Wat Chalong Temple | Phuket

Tayland
Farklı, her şey çok farklı 🙂
Neredeyse tanıdık hiçbir şeyle karşılaşmadık. Yemekleri olsun, eğlence anlayışları olsun, doğal güzellikleri, hayvanları, bitkileri, havası hiç bizden değil. Benim için başlangıçta tüm bunlar biraz gerginlik verici oldu. Çünkü gitmeden çok araştırmıştım ve farklı olduğunu biliyordum. Bu seyahat Barış la beraber çıkacağımız en uzun yolculuk olacaktı. Yapabilir miyiz, zorlar mı, aç kalır mıyız ayrıca çok uzakta olması ve benim ilk defa bu kadar uzağa gidecek olmam da ekstra gerdi ama tüm bu soruları göze alarak sırt çantalarımızla yola koyulduk. Yol tahmin ettiğimizin aksine oldukça hızlı geçti biraz uyuduk, biraz oyun oynadık (barış ı yenmek oldukça keyif vericiydi 🙂 ve herkes uyurken her yer karanlıkken şaraplarımızı içtik daha doğrusu içmeye çalıştık biraz tadı kötüydü ama asıl önemli olan o an ki ortamdı dışarıda hava birden kararmıştı ve şimşekler çakıyordu karşımda Barış elimde şarap nerede olduğumuzu bilmediğimiz bir ülkenin üzerinde uçuyorduk 🙂

Atatürk Airport

On saatlik uzun ama keyifli bir yolculuğun ardından ilk durağımız Phuket oldu. Havaalanından çıktığımızda saat sabah 5 civarlarıydı ve kendimizi saunaya girmiş gibi hissettik hatta ben dışarı çıktığımızın farkına varmadım ve kısa bir süre için ne kadar havasız bir yer havalandırma mı çalışmıyor diye düşündüm. Dışarıda olduğumuzun farkına vardıktan sonra gelen terlemeyle birlikte bizi bekleyen taksici Bo’yu aramaya koyulduk.

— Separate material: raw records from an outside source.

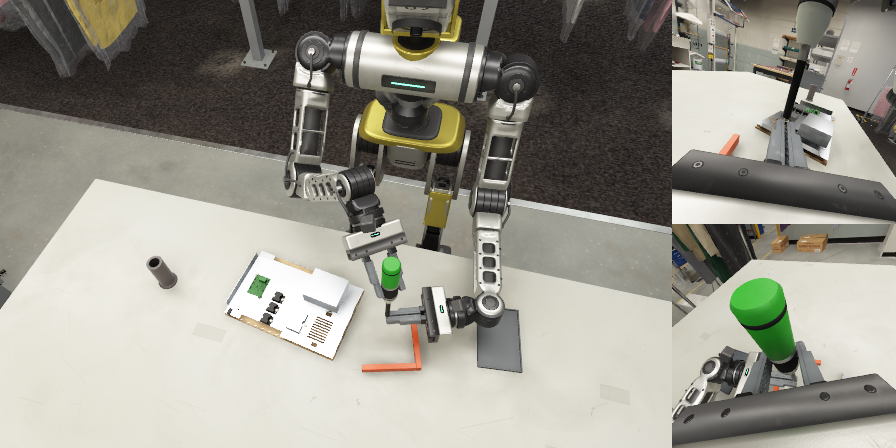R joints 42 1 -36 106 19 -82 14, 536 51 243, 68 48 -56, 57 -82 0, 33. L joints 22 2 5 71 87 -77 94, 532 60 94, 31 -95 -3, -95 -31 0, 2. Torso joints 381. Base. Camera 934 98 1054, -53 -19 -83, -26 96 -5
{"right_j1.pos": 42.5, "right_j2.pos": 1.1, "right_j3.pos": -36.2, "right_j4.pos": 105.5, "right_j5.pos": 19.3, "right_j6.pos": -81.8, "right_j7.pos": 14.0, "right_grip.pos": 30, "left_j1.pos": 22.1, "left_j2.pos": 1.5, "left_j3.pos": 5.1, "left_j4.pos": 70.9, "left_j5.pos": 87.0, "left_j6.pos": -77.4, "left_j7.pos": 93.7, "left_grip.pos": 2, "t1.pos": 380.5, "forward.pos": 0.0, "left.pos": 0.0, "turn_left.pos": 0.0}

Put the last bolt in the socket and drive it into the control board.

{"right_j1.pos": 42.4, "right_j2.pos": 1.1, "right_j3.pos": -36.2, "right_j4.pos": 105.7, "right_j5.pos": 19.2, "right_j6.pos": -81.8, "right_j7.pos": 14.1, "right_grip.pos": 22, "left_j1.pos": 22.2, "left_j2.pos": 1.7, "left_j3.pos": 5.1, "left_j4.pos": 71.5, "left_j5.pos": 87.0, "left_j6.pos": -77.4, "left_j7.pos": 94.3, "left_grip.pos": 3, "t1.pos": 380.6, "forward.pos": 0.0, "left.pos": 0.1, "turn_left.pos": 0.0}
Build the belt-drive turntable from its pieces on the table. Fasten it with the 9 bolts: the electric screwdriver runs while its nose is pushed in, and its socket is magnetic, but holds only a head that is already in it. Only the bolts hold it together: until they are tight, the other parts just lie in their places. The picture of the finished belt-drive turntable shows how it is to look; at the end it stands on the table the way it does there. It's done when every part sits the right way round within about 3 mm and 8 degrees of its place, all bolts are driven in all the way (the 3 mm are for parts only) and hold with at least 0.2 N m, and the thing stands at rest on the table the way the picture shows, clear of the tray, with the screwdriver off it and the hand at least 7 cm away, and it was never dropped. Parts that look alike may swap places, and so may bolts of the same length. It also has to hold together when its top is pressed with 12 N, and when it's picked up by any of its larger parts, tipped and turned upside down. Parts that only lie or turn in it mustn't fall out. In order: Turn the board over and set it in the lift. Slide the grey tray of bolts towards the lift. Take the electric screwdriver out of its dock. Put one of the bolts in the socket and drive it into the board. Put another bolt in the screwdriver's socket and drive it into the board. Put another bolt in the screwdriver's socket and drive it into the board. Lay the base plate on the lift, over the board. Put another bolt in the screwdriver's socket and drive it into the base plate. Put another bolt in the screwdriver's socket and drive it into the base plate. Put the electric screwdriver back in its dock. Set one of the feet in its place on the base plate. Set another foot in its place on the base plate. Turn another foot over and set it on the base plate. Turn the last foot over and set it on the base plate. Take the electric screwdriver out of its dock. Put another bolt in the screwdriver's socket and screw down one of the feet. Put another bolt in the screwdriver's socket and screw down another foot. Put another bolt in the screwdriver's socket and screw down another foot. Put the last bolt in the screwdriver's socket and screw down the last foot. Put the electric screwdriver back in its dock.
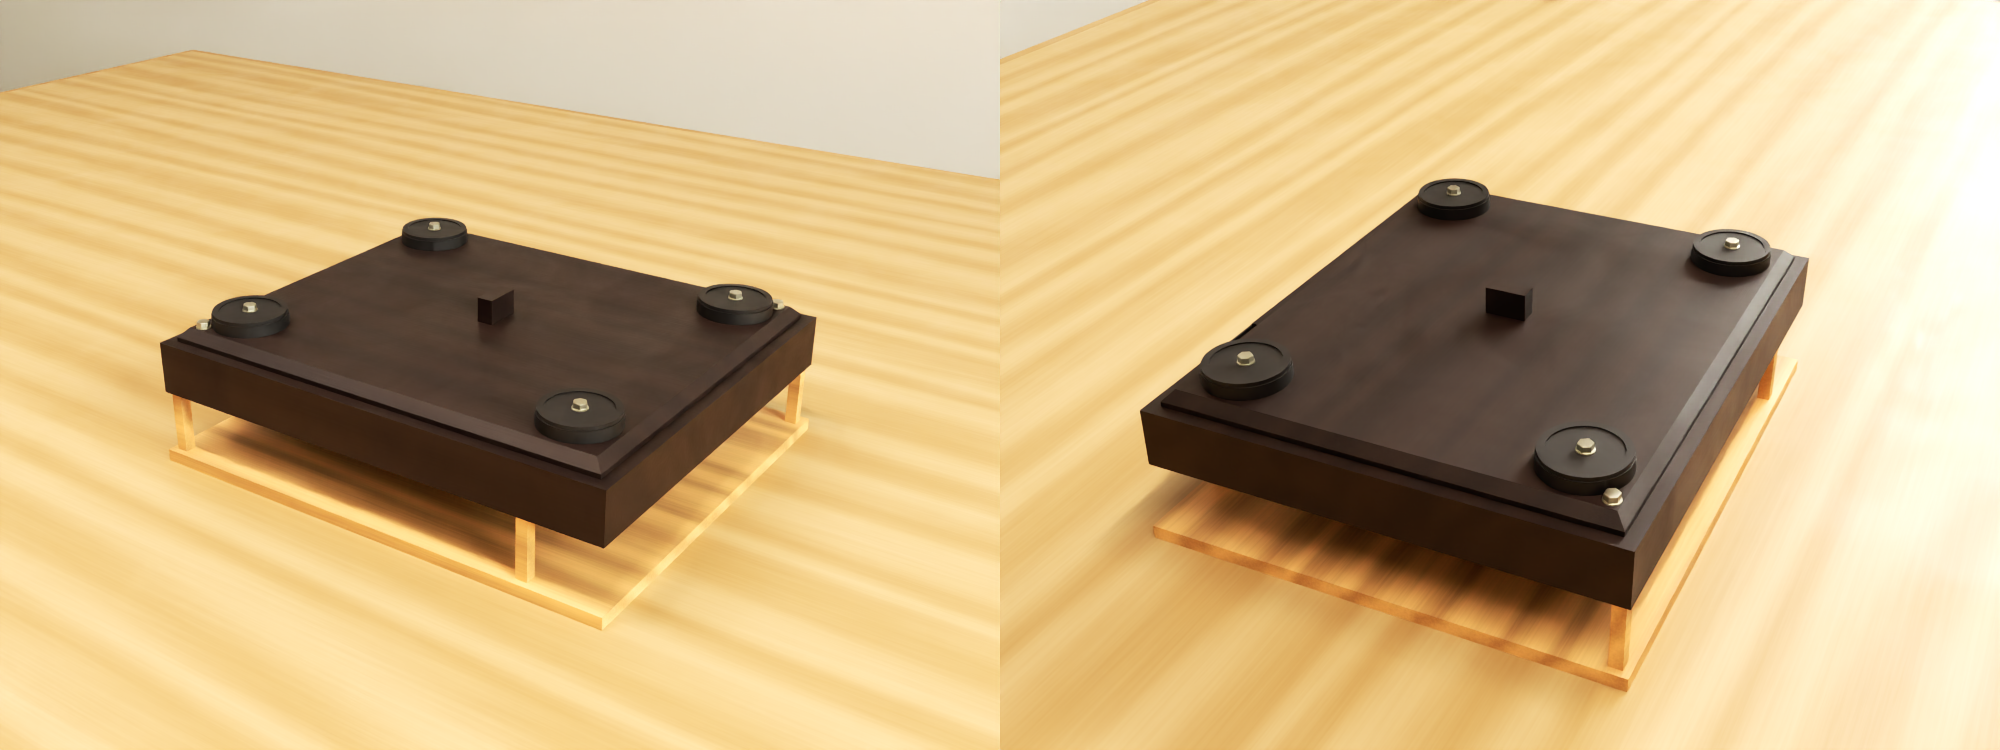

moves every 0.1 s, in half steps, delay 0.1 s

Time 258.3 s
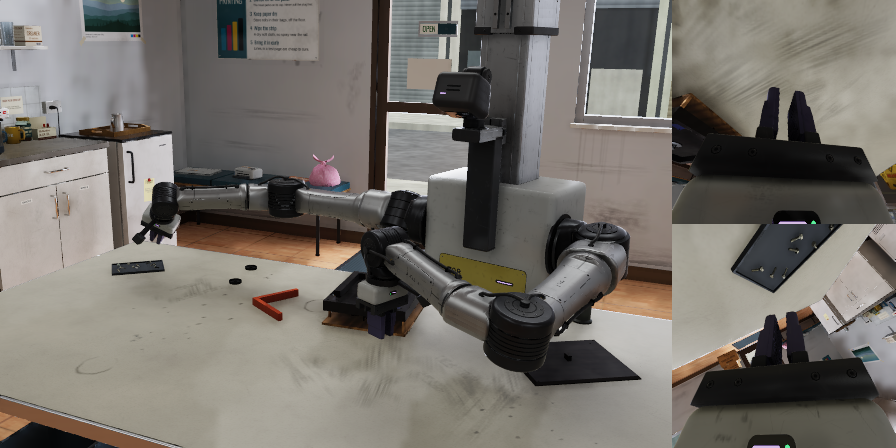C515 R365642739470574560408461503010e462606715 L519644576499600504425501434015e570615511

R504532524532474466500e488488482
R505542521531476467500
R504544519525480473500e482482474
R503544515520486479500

Bariskan diye bize seslenen Bo yu bulduktan sonra kırk beş dakikalık taksi yolculuğumuza başladık, hava aydınlanmak üzeriydi ve birden yağmur başladı. Hayatımda ilk defa böyle bir silecekle karşılaştım o kadar hızlı hareket ediyordu ki ön cam görünmez olmuştu ve yağmur o kadar şiddetliydi ki korkudan koltuğa gömülmüştük, birbirimize sokulmuş yolu izliyorduk. Şoför Bo yokuş aşağı kıvrılan yollarda o kadar hızlı sürüyordu ki kendimizi bilgisayar oyununda hissettik ve game over olmak üzeriydik 🙂 tüm bunların hepsi beş dakika içinde yaşandı ve bitti. Ayrıca gün doğumu o kadar hızlı ki pek izlemeye vaktimiz olmadı. Derken sağ salim otelin önüne geldik hava hala kötüydü, biz açtık ve kahvaltı edecek yer bulamıyorduk. Saat başı havanın değiştiğini gözlemledik ve bu şekilde oturmak yerine denize gitmeyi tercih ettik çünkü güneş varken birden kafanızı çevirdiğinizde fırtına kopmaya başlıyor, on dakika sonrasında ise güneş sizi olabildiğince yakıyor. Ancak yağmur o kadar da planlarınızı alt üst etmiyor çünkü hava hala sıcak oluyor ve yağmur bittikten sonra ki saniyeler içinde kurumuş oluyorsunuz.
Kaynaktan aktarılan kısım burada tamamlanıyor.